Book Modern Applied U Statistics

Download or read book Modern Applied U Statistics written by Jeanne Kowalski and published by John Wiley & Sons. This book was released on 2008-01-28 with total page 402 pages. Available in PDF, EPUB and Kindle. Book excerpt: A timely and applied approach to the newly discovered methods and applications of U-statistics Built on years of collaborative research and academic experience, Modern Applied U-Statistics successfully presents a thorough introduction to the theory of U-statistics using in-depth examples and applications that address contemporary areas of study including biomedical and psychosocial research. Utilizing a "learn by example" approach, this book provides an accessible, yet in-depth, treatment of U-statistics, as well as addresses key concepts in asymptotic theory by integrating translational and cross-disciplinary research.
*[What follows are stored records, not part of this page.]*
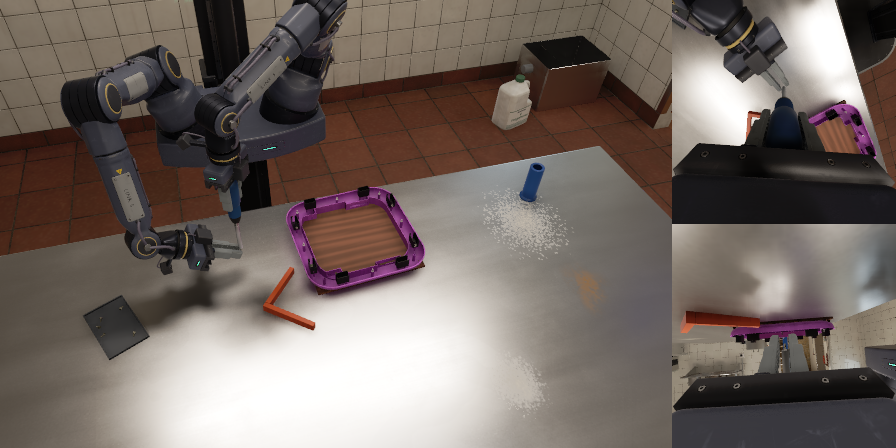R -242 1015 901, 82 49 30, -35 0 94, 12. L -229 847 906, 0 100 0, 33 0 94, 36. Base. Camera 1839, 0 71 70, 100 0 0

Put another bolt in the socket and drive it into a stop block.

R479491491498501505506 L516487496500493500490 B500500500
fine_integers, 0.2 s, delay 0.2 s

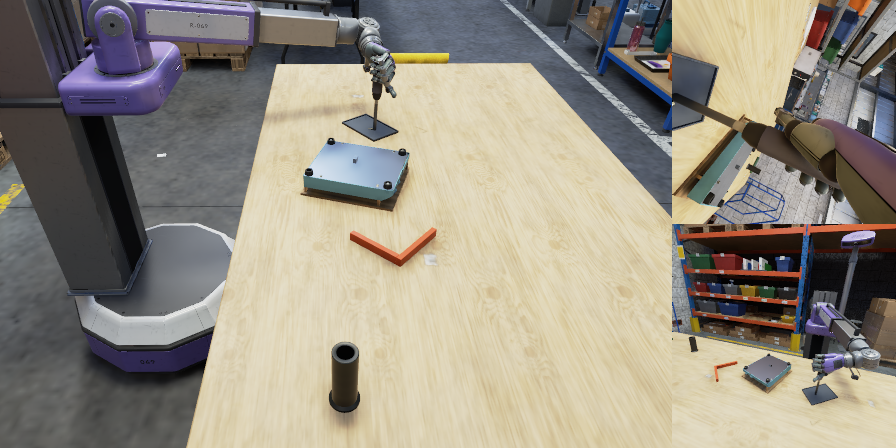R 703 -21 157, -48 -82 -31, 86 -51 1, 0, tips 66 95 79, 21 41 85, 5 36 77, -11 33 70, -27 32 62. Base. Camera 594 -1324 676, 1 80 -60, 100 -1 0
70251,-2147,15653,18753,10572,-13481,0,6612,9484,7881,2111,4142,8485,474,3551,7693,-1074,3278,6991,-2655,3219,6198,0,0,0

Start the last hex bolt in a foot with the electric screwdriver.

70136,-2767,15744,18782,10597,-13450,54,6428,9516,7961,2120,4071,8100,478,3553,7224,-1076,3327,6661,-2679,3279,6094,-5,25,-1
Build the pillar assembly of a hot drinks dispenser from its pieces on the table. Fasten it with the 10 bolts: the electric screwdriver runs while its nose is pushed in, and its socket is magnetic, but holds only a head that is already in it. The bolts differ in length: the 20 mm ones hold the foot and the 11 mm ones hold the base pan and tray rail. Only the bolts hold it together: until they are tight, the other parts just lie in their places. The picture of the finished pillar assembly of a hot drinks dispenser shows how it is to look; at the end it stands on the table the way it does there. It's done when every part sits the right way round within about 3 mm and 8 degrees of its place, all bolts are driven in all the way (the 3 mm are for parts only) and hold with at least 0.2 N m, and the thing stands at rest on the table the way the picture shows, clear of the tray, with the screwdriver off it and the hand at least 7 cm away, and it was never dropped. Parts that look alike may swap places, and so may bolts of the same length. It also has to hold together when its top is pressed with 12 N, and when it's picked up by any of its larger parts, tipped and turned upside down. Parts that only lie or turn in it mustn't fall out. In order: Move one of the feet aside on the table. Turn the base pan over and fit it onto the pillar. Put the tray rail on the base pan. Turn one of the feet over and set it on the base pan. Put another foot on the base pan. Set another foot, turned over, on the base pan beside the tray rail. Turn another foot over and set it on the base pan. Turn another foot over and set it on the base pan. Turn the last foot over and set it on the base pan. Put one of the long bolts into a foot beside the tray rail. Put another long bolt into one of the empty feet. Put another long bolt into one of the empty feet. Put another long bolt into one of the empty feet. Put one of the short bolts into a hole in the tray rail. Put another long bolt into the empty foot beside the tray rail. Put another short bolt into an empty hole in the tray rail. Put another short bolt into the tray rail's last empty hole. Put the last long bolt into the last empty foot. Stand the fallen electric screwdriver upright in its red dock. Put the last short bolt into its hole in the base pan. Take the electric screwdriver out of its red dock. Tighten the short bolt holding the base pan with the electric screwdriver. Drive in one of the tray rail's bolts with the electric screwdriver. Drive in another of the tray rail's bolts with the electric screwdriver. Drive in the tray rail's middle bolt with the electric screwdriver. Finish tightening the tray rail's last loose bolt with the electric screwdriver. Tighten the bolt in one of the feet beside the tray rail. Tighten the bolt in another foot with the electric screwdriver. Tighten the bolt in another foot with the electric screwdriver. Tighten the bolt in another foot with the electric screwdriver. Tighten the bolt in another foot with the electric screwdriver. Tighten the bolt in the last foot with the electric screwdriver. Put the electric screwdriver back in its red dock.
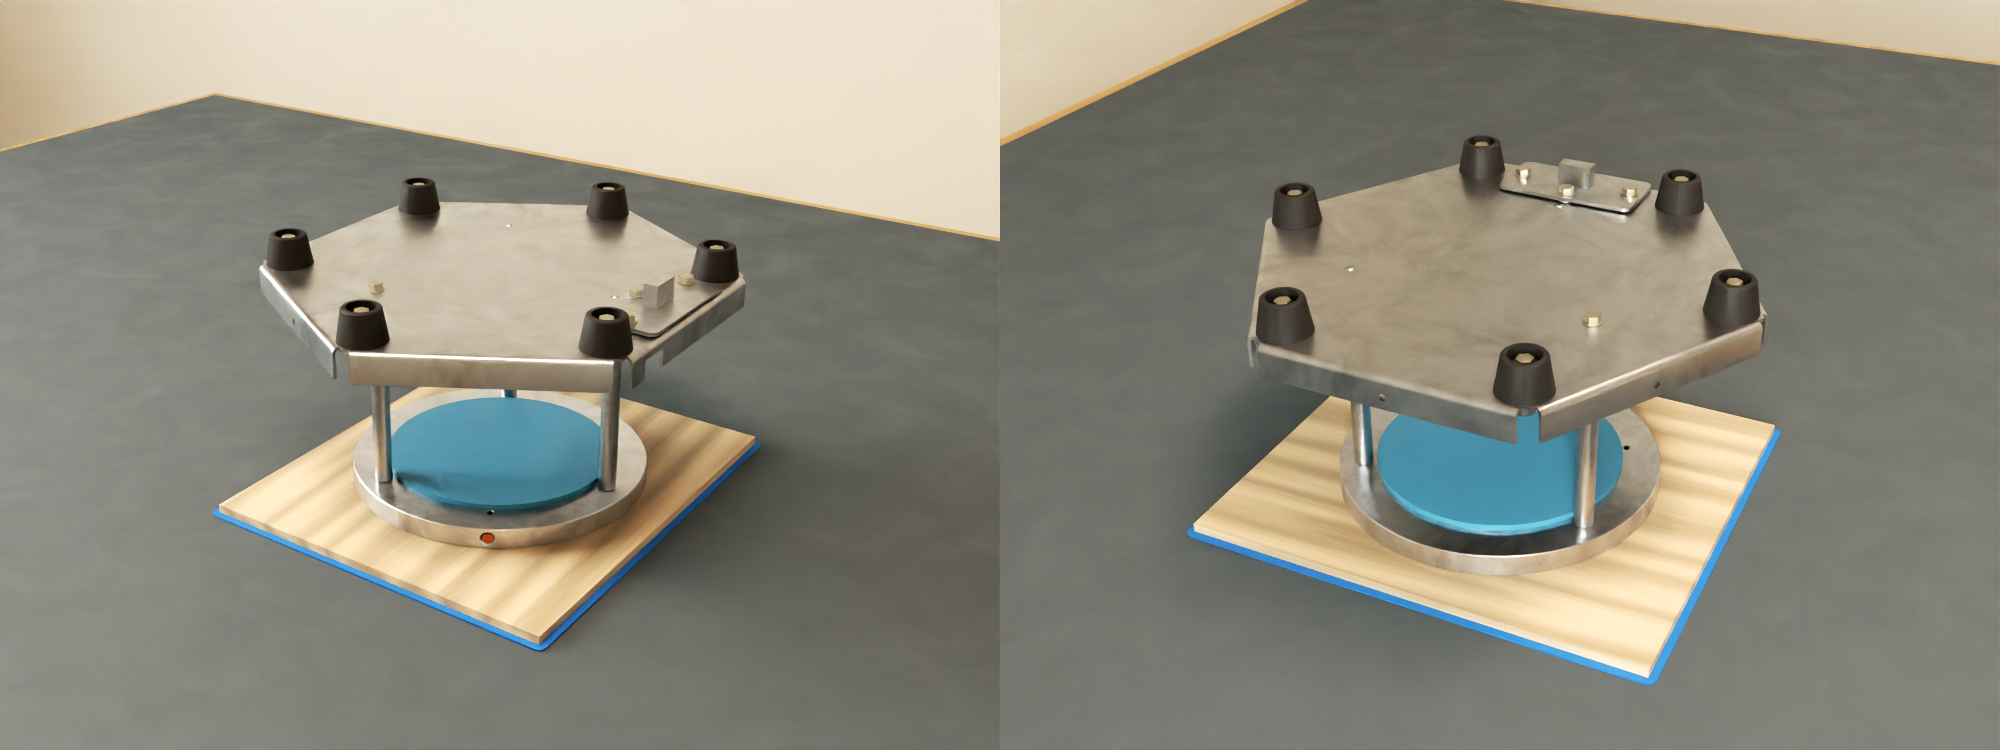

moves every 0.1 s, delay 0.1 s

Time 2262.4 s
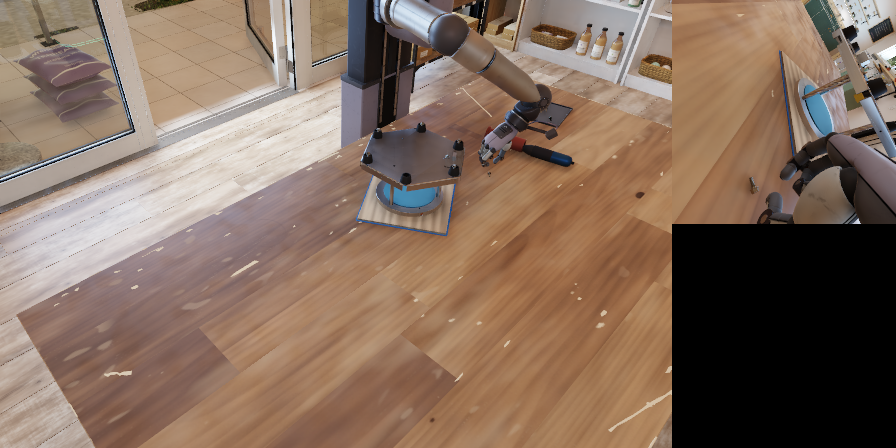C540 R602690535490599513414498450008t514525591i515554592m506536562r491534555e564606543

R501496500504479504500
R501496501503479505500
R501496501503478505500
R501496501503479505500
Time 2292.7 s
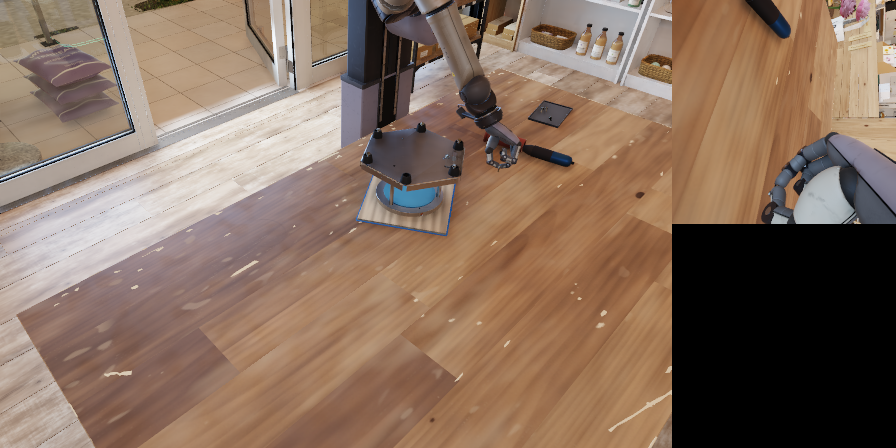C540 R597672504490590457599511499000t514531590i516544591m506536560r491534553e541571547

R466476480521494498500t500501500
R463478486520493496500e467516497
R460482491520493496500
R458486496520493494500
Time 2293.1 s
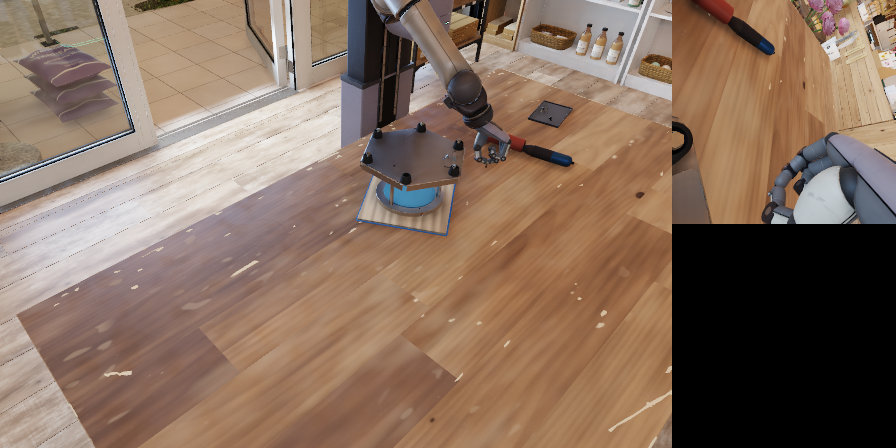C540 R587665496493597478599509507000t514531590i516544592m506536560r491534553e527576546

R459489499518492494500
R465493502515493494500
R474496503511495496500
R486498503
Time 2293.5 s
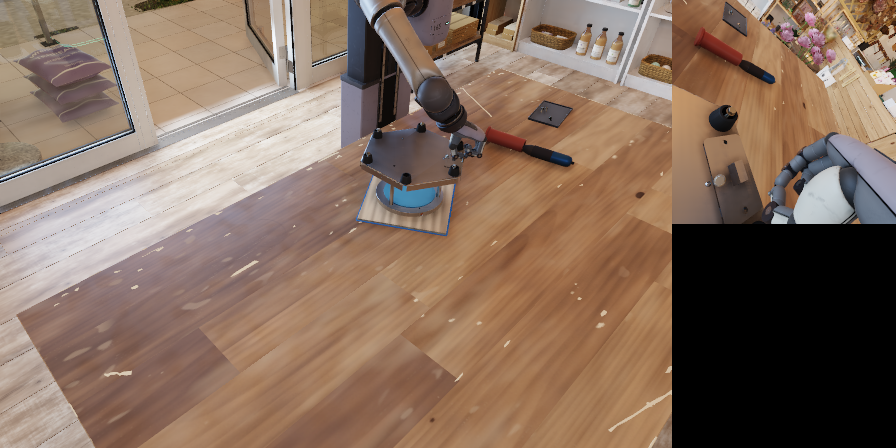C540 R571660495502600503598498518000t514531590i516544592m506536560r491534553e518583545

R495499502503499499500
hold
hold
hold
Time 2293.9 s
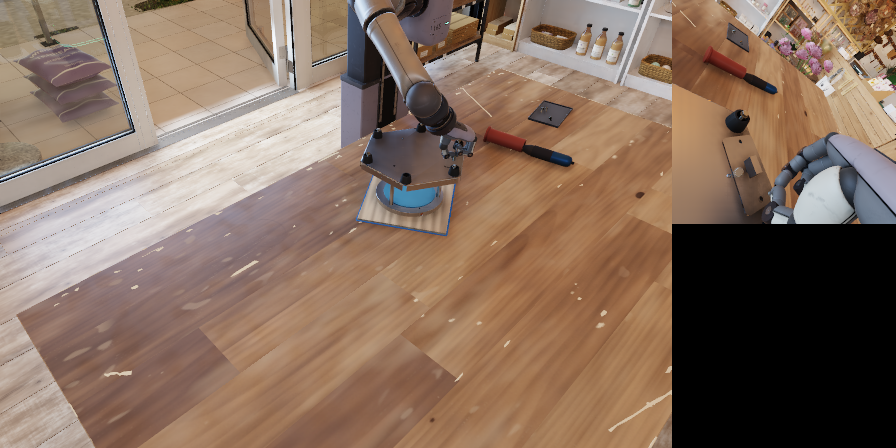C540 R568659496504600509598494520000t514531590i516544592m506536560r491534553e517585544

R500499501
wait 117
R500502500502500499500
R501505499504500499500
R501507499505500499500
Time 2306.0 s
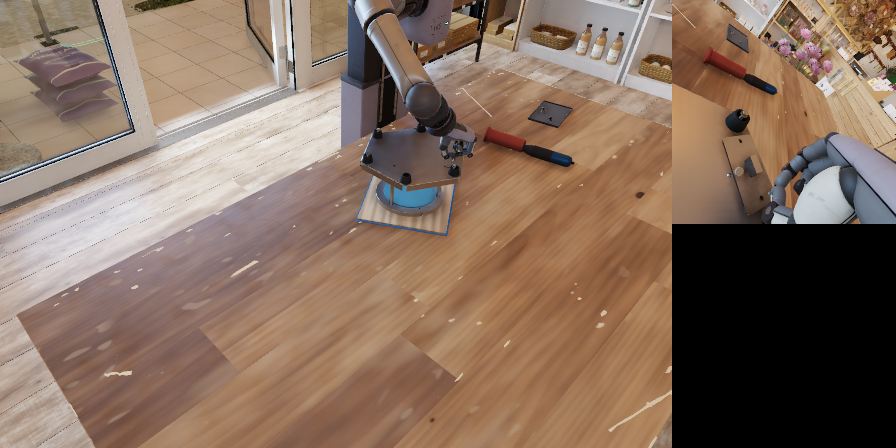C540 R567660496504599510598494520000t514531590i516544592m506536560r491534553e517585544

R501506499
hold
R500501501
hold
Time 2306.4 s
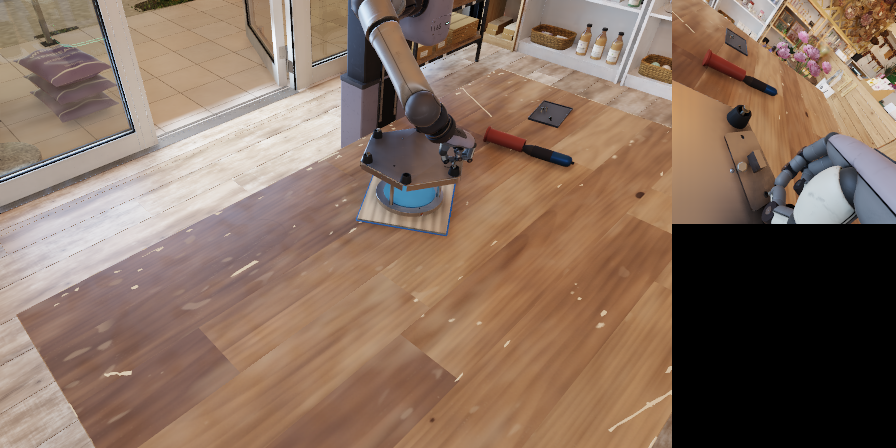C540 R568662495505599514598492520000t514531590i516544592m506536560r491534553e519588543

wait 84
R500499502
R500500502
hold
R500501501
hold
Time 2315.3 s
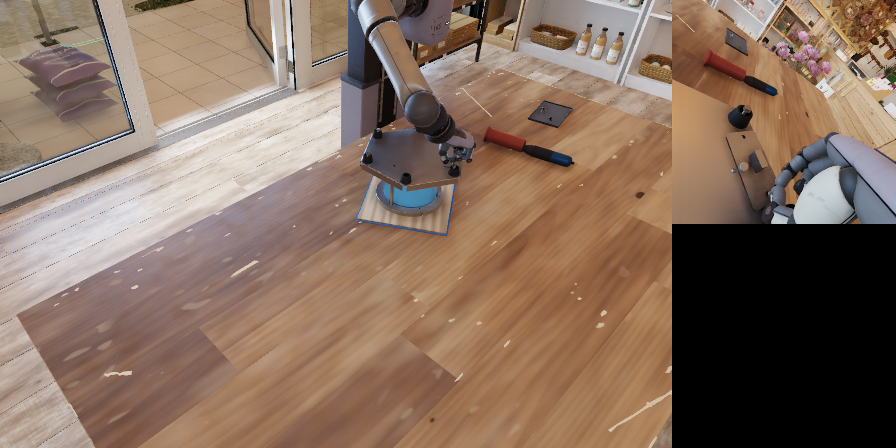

The authors begin with an introduction of the essential and theoretical foundations of U-statistics such as the notion of convergence in probability and distribution, basic convergence results, stochastic Os, inference theory, generalized estimating equations, as well as the definition and asymptotic properties of U-statistics. With an emphasis on nonparametric applications when and where applicable, the authors then build upon this established foundation in order to equip readers with the knowledge needed to understand the modern-day extensions of U-statistics that are explored in subsequent chapters. Additional topical coverage includes: Longitudinal data modeling with missing data Parametric and distribution-free mixed-effect and structural equation models A new multi-response based regression framework for non-parametric statistics such as the product moment correlation, Kendall's tau, and Mann-Whitney-Wilcoxon rank tests A new class of U-statistic-based estimating equations (UBEE) for dependent responses Motivating examples, in-depth illustrations of statistical and model-building concepts, and an extensive discussion of longitudinal study designs strengthen the real-world utility and comprehension of this book. An accompanying Web site features SAS? and S-Plus? program codes, software applications, and additional study data. Modern Applied U-Statistics accommodates second- and third-year students of biostatistics at the graduate level and also serves as an excellent self-study for practitioners in the fields of bioinformatics and psychosocial research.